漆塗りの工程において、「塗りが乾く」とは乾燥することではなく、漆が空気中の水分と結合して硬化することを指す。理想的な環境は湿度80%、気温20~25℃とも言われる。一年を通して70%前後の湿度が保たれる北陸で漆工芸が発達したのは故なきことではない。
ケヤキ、トチ、クリ、ヒノキ、ヒバなどから作る木地に、ウルシの樹液から作る塗料を塗るのが漆工芸である。輪島塗の場合、その工程は124に及ぶ。木を素材として高度に精密化させた手工芸が輪島塗であり、能登の気候風土とそこに住む人々の細やかで情感溢れる気質が磨き上げたことは歴然たる事実だ。

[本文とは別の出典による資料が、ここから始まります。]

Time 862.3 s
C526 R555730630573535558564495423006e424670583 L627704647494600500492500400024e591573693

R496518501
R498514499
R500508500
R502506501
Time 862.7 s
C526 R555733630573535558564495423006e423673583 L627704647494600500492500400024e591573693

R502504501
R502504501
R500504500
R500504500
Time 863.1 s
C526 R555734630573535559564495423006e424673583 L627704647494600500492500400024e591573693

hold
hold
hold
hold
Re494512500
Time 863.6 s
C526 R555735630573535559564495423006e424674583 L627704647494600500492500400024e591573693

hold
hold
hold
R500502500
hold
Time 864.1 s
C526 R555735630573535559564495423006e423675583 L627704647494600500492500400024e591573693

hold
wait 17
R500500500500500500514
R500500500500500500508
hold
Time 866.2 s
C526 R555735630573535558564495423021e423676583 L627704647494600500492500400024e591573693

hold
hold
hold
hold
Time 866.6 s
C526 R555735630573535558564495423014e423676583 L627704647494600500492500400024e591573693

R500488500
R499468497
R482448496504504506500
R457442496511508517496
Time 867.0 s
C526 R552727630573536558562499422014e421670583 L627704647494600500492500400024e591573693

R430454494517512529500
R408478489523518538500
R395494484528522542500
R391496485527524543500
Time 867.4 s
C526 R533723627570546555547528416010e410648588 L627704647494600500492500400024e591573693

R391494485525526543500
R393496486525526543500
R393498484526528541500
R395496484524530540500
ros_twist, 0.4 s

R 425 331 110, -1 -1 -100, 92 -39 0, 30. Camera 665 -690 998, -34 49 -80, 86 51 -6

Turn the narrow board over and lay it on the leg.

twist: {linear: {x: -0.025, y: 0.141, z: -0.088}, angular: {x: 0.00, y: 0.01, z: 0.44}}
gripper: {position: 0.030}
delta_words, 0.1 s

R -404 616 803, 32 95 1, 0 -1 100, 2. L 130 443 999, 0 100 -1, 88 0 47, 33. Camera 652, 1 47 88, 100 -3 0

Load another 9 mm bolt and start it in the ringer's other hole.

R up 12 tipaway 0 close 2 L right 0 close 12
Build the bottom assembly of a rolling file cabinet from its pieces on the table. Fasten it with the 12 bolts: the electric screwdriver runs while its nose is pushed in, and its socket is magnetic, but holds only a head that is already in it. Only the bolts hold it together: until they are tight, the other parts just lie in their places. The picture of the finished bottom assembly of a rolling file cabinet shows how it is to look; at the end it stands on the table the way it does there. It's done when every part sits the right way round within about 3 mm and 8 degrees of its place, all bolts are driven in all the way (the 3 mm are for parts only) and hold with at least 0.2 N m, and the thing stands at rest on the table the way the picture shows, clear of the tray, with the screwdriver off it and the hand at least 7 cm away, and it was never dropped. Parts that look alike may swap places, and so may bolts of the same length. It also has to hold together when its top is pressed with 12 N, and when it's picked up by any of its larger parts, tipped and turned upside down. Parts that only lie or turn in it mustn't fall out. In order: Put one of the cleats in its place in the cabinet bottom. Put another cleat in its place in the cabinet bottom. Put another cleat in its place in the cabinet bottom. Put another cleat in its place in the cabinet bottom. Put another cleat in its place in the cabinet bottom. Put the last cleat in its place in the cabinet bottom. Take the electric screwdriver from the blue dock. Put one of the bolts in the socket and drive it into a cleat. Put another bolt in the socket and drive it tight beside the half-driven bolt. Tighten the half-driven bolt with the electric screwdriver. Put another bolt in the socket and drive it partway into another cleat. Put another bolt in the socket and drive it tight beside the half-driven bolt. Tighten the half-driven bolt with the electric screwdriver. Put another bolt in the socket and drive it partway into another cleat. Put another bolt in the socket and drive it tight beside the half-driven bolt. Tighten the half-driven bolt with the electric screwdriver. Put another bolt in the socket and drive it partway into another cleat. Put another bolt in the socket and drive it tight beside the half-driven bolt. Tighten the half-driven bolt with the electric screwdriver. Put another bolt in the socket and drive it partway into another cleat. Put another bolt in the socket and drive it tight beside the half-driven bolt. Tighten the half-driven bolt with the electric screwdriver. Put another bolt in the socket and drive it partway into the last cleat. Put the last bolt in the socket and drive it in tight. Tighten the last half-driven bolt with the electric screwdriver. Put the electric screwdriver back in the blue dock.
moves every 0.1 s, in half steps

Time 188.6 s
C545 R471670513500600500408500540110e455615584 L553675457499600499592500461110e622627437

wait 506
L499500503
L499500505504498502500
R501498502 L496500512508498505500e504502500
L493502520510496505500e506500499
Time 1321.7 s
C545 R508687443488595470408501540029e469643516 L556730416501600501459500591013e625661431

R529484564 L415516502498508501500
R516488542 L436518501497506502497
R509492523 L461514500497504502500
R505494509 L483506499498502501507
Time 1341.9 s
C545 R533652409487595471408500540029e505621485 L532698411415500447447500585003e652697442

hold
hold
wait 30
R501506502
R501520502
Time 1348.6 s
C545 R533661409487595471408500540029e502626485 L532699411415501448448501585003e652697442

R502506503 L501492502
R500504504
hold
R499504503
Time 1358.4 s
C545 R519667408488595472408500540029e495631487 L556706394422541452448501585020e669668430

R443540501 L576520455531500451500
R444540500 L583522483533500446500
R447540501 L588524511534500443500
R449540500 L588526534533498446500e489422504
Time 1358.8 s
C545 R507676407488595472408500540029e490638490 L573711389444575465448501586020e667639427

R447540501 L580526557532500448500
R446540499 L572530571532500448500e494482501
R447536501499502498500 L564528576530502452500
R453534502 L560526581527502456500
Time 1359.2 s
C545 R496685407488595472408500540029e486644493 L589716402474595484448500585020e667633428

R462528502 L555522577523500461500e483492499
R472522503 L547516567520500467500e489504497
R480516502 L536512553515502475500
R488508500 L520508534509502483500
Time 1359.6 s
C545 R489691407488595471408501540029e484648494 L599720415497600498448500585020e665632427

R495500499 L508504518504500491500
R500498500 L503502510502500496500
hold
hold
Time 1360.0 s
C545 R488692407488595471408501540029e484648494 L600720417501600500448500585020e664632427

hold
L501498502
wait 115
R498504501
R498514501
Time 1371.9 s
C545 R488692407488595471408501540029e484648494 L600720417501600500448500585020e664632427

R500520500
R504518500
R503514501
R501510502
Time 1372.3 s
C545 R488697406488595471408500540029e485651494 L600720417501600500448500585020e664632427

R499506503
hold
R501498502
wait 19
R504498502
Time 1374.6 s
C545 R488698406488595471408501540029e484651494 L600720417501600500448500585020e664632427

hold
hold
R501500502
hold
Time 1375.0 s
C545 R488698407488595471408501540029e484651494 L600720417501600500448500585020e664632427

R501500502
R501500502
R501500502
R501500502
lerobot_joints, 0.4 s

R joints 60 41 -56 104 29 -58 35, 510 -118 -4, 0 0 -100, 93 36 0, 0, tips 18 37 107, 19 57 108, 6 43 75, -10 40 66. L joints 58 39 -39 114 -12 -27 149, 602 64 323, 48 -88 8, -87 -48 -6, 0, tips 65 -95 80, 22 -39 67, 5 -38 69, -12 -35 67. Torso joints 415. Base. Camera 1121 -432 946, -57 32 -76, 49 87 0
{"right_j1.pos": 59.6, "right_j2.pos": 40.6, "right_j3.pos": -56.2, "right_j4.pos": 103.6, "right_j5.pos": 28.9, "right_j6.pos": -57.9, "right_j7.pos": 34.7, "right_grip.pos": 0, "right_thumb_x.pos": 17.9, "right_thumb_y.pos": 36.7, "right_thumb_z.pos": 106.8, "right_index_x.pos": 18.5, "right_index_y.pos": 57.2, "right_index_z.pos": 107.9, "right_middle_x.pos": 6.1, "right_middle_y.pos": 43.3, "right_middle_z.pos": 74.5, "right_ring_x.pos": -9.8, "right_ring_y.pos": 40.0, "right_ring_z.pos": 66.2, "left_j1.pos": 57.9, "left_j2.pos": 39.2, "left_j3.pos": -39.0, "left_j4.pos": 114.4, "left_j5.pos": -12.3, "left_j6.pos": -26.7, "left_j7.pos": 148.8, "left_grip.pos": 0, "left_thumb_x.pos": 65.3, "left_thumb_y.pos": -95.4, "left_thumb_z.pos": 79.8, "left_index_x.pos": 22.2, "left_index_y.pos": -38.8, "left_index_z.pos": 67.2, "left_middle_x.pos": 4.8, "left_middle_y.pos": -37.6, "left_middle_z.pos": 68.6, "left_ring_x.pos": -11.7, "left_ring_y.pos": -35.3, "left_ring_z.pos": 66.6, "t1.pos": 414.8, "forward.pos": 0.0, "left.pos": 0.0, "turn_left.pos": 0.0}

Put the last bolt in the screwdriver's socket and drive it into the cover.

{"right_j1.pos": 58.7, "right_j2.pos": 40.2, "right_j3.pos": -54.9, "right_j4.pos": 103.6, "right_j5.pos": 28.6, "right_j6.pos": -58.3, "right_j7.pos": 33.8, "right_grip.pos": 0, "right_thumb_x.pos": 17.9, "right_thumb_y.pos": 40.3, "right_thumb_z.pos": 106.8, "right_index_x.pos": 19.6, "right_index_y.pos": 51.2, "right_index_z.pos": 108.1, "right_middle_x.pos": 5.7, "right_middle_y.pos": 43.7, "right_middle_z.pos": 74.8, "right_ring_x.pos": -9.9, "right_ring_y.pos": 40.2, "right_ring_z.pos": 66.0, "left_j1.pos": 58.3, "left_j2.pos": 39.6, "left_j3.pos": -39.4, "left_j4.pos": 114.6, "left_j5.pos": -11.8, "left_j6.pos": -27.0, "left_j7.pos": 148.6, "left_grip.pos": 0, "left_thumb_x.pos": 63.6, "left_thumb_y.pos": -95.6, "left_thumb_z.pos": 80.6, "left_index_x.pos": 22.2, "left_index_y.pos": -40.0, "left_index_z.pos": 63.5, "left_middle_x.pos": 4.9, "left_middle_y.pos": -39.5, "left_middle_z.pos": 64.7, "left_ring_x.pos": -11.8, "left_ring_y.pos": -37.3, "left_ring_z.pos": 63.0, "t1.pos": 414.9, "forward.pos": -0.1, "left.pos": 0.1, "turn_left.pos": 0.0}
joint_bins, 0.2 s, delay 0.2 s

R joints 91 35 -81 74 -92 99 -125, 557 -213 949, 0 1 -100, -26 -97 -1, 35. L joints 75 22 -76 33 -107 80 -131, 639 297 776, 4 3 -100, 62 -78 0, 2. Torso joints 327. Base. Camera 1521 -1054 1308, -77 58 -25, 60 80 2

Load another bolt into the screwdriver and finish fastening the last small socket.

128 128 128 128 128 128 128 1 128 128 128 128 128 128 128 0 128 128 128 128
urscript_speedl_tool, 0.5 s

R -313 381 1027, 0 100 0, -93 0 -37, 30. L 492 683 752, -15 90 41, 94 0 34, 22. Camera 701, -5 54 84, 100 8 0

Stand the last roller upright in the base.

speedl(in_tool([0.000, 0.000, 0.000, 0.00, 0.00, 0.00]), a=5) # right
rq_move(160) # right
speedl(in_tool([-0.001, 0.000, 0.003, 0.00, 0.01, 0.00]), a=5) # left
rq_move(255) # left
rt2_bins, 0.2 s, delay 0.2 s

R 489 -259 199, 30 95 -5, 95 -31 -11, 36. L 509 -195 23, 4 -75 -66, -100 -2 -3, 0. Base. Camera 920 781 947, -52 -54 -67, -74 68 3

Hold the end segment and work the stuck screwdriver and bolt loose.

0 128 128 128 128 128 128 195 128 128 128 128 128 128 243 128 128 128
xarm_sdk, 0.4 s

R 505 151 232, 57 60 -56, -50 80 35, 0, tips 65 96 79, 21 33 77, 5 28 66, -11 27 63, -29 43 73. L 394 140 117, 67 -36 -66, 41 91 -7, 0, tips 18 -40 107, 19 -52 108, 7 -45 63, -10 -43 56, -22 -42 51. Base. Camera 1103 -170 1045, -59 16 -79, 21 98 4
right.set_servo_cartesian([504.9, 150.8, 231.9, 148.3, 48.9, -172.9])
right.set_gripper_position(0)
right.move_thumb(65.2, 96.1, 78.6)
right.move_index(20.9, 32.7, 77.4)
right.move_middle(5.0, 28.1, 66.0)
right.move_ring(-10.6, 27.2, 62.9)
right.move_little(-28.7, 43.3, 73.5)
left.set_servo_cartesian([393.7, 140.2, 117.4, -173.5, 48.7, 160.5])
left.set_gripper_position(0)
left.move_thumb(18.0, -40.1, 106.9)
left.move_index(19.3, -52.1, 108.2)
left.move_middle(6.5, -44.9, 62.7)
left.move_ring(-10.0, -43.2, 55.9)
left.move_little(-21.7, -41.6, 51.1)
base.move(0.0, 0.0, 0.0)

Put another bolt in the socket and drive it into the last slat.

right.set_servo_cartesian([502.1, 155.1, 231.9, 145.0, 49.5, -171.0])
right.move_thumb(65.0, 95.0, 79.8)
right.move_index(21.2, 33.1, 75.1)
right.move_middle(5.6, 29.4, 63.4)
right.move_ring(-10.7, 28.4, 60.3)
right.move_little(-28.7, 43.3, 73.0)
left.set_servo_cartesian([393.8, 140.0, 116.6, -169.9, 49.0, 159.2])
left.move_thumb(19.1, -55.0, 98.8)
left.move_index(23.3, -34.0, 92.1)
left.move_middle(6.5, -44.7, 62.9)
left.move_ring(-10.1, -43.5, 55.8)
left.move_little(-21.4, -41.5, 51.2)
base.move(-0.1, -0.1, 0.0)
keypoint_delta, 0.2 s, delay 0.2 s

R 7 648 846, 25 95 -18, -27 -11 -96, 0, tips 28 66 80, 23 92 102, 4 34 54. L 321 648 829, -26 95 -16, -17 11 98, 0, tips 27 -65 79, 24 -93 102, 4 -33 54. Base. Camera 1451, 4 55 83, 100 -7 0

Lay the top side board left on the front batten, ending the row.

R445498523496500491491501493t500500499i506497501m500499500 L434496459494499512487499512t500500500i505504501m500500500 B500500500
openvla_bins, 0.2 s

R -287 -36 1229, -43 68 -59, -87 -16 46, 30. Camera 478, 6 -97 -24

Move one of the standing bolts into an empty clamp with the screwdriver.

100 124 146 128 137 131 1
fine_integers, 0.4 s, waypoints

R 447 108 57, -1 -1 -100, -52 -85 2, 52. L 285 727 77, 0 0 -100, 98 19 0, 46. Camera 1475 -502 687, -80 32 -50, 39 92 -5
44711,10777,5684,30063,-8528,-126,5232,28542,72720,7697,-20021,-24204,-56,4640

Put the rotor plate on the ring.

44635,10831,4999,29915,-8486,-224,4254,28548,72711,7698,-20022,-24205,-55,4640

「レセプション会場として選んだ重要文化財の時國家住宅(平大納言時忠以来、24代続く時國家の屋敷)は江戸時代に3代50年かけて建てられた。時間と手間のかけ方にこの土地の凄みを感じますね」とDINING OUTの総合プロデューサーの大類知樹さんは語る。
森、山、田畑、集落、川、池がモザイク状に組み合わされた周囲を海が縁取り、人の暮らしと自然が有機的につながり合う「能登の里山里海」は、2011年、日本で初めて「世界農業遺産」に認定されたが、ディナー会場となった輪島市金蔵集落はそんな里山のど真ん中。周囲には歴史を誇る寺が5つ存在する。室町時代には年貢として上納されるのではなく仏供米とされたとの伝えもある。
「山、川、海がコンパクトに凝縮した地形上、稲作の場は棚田にならざるを得ないわけですが、その棚田に詰まった人間の叡智がまた凄い。斜面を階段状にして水田化を図る土壌の整備、水を溜める、水を引く、水を抜くといった治水の仕組みなど、先人の知恵に驚く。そういった生産体制をベースとしながら、寺を中核とするコミュニティが長きにわたって形成されてきたことに、この土地の生活文化の豊かさを感じてならないのです」
DINING OUTが示唆するこれからの価値観
ジョシュアに “期間限定のプレミアムな野外レストラン”というDINING OUTのスタイルについて聞いてみた。
「自然の中で外気に包まれて、木々や草の匂いを感じたり、虫の声を聞きながら食事をするというのはすばらしいね」。
大類さんたち制作サイドにとっては、神社や寺の境内、城址、時に私邸の庭を切り拓き、あるいは生活道路を通行止めにして、一切の調理設備のない場所に常設のレストランと変わらない機能を持つ飲食空間を造り出す作業は、困難との戦いだ。料理を託されるシェフにとっても、店とは異なる条件下での調理であり、イベント当日は天候にも左右される。大類さんはシェフにオファーする際、「制約はあるけれど」と困難さをあらかじめ伝えながら依頼してきたという。が、ジョシュアから「それは制約なのかな」という返事が返ってきた。「『チャレンジングではあるけれど、本来、人間が一番おいしく感じる環境だと思う。店という閉鎖空間のほうが制約だよね』と彼は言うんですね」と大類さん。DINING OUTのスタイルを築き上げてきた大類さんにとって、その言葉はうれしくもあり、驚きでもあり。世界の最前線の感覚と歩調が合っていることは間違いない。
佐渡での第1回目の開催から7年。DINING OUTは、土地の価値を掘り起こして描き出す作業の中に、社会の価値観や向かうべき方向性を示唆する役割を、今後いっそう求められていく。